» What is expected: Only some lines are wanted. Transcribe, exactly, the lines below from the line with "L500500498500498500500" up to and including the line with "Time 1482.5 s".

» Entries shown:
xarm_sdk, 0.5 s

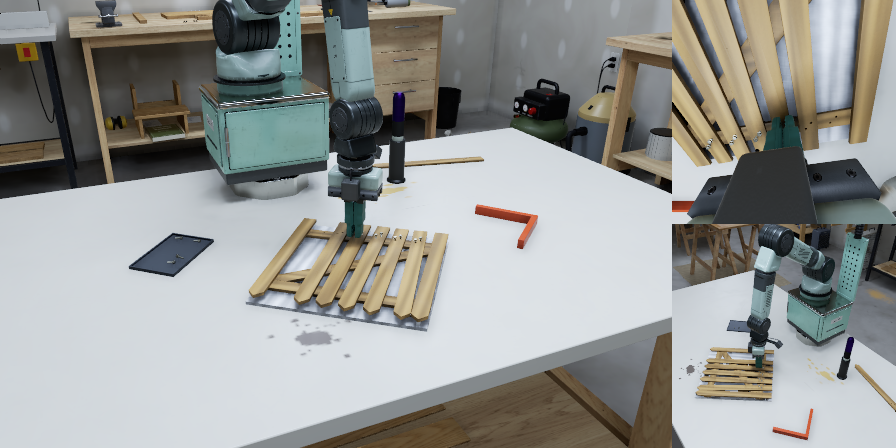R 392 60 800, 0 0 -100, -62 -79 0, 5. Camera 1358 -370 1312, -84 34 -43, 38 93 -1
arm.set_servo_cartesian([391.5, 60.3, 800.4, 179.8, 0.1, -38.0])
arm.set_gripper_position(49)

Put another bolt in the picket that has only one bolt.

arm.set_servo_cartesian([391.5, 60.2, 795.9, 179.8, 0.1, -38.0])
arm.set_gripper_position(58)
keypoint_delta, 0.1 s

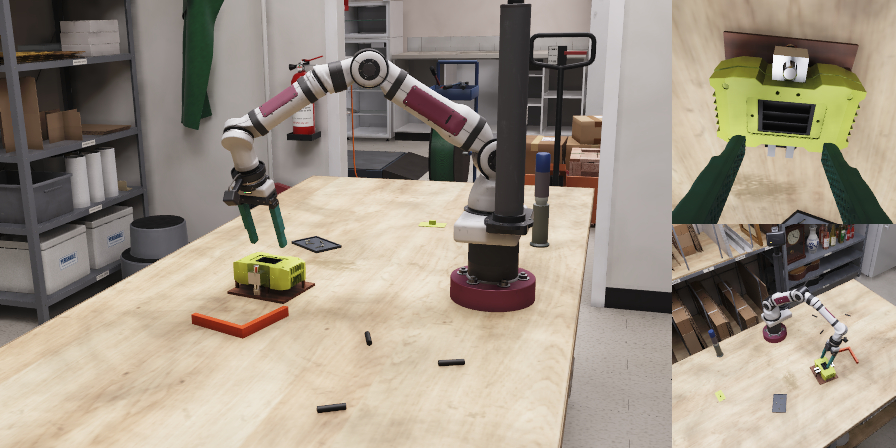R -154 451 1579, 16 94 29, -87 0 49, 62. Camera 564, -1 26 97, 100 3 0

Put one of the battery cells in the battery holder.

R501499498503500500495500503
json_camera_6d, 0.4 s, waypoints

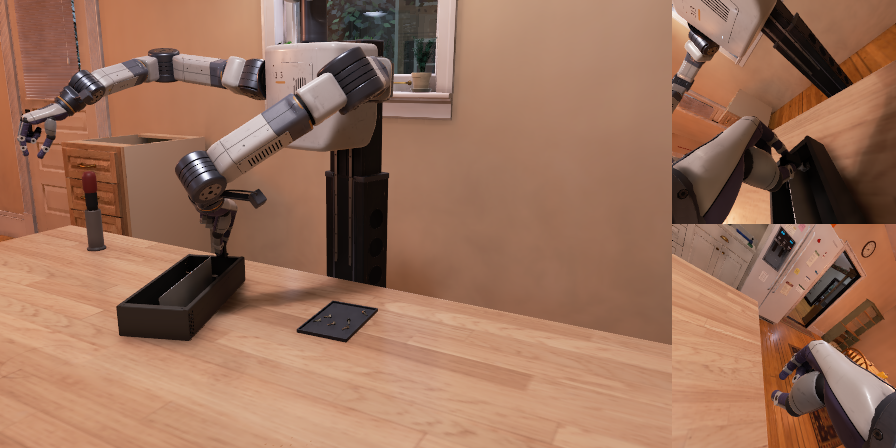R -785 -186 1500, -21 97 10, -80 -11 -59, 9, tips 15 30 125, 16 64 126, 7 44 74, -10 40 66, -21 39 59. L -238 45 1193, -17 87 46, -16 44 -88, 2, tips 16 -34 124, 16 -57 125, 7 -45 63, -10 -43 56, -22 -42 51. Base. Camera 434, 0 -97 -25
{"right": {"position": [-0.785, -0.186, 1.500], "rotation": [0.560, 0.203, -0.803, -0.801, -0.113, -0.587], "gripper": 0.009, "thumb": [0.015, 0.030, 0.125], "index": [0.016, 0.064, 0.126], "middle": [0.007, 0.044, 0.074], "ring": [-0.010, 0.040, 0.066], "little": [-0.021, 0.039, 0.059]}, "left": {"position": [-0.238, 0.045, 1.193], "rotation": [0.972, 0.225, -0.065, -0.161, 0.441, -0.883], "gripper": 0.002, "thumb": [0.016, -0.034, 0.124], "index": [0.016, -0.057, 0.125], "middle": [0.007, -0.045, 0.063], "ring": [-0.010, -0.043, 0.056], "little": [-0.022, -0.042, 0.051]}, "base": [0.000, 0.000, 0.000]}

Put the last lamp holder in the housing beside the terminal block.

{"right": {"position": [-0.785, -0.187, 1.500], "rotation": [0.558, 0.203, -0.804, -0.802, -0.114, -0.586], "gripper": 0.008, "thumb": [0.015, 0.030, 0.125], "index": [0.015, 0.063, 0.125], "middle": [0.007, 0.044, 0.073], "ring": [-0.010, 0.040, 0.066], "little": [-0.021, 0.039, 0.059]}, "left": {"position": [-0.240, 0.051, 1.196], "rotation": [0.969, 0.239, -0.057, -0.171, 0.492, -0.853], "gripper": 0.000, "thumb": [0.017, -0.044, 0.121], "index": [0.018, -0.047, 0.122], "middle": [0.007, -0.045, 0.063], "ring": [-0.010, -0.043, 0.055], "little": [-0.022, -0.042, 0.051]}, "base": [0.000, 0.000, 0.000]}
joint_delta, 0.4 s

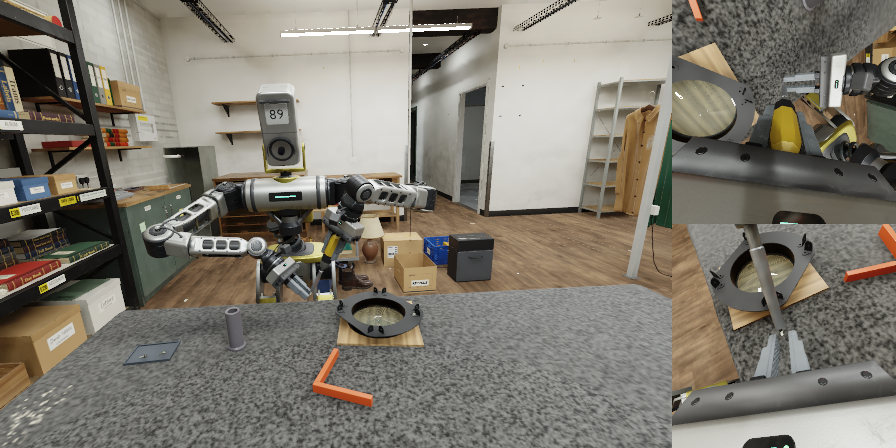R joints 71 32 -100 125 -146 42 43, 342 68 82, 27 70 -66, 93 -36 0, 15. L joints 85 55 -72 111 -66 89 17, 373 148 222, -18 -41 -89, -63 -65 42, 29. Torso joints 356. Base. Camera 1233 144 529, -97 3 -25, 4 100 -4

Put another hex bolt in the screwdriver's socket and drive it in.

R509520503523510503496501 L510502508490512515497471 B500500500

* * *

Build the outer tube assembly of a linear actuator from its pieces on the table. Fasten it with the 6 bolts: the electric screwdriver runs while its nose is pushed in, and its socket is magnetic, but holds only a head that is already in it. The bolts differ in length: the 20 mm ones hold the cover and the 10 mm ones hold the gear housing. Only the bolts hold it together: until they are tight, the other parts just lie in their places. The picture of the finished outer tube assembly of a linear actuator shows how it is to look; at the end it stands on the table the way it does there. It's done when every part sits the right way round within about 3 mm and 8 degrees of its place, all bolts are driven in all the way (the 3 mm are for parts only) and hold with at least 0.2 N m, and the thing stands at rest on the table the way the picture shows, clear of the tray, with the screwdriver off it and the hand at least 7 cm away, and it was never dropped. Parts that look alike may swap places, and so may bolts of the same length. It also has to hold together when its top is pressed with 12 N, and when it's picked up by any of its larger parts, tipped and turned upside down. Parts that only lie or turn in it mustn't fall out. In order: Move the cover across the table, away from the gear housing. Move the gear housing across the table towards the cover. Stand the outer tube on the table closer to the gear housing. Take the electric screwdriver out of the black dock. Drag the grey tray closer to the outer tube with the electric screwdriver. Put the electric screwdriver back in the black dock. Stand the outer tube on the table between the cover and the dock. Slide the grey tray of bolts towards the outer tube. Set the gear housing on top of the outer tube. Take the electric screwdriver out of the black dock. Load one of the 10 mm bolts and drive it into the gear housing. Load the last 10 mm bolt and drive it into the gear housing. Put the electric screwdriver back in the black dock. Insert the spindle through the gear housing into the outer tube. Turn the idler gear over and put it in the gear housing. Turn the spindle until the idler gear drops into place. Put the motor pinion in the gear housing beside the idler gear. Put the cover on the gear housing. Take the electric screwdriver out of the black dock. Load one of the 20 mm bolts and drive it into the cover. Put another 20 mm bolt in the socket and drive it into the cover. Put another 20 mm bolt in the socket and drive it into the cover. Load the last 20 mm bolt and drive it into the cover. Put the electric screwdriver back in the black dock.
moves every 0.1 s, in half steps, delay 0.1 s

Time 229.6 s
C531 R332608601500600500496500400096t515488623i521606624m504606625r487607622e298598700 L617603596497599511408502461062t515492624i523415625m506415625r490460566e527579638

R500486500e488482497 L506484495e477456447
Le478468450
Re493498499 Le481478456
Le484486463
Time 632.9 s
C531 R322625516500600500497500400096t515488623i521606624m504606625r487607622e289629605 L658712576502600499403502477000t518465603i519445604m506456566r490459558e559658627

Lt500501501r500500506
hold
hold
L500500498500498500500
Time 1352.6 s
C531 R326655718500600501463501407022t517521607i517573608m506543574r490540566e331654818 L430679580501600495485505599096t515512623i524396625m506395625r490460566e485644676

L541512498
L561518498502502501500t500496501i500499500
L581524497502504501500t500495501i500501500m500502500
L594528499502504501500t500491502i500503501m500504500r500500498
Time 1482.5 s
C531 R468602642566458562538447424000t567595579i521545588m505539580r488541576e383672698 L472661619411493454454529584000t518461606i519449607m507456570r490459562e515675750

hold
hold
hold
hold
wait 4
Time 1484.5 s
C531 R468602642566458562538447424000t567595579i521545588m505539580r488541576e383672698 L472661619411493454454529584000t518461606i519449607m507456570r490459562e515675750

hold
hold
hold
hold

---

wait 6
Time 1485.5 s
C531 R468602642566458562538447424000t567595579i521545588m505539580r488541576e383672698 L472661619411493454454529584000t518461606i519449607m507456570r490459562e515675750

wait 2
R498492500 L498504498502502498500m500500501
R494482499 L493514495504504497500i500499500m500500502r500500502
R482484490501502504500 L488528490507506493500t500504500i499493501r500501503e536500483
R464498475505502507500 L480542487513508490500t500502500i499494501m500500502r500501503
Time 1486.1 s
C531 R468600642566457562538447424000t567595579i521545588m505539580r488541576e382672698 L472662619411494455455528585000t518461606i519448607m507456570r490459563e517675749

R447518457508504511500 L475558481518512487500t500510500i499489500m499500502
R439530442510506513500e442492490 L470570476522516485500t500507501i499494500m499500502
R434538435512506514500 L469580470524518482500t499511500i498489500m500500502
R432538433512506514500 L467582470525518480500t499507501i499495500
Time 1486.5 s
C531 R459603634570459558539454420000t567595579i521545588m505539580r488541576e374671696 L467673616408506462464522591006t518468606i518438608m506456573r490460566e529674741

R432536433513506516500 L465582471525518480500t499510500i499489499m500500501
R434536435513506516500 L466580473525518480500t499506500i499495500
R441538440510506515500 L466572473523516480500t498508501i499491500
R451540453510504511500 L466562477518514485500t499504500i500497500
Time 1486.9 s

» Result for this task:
L500500498500498500500
Time 1352.6 s
C531 R326655718500600501463501407022t517521607i517573608m506543574r490540566e331654818 L430679580501600495485505599096t515512623i524396625m506395625r490460566e485644676

L541512498
L561518498502502501500t500496501i500499500
L581524497502504501500t500495501i500501500m500502500
L594528499502504501500t500491502i500503501m500504500r500500498
Time 1482.5 s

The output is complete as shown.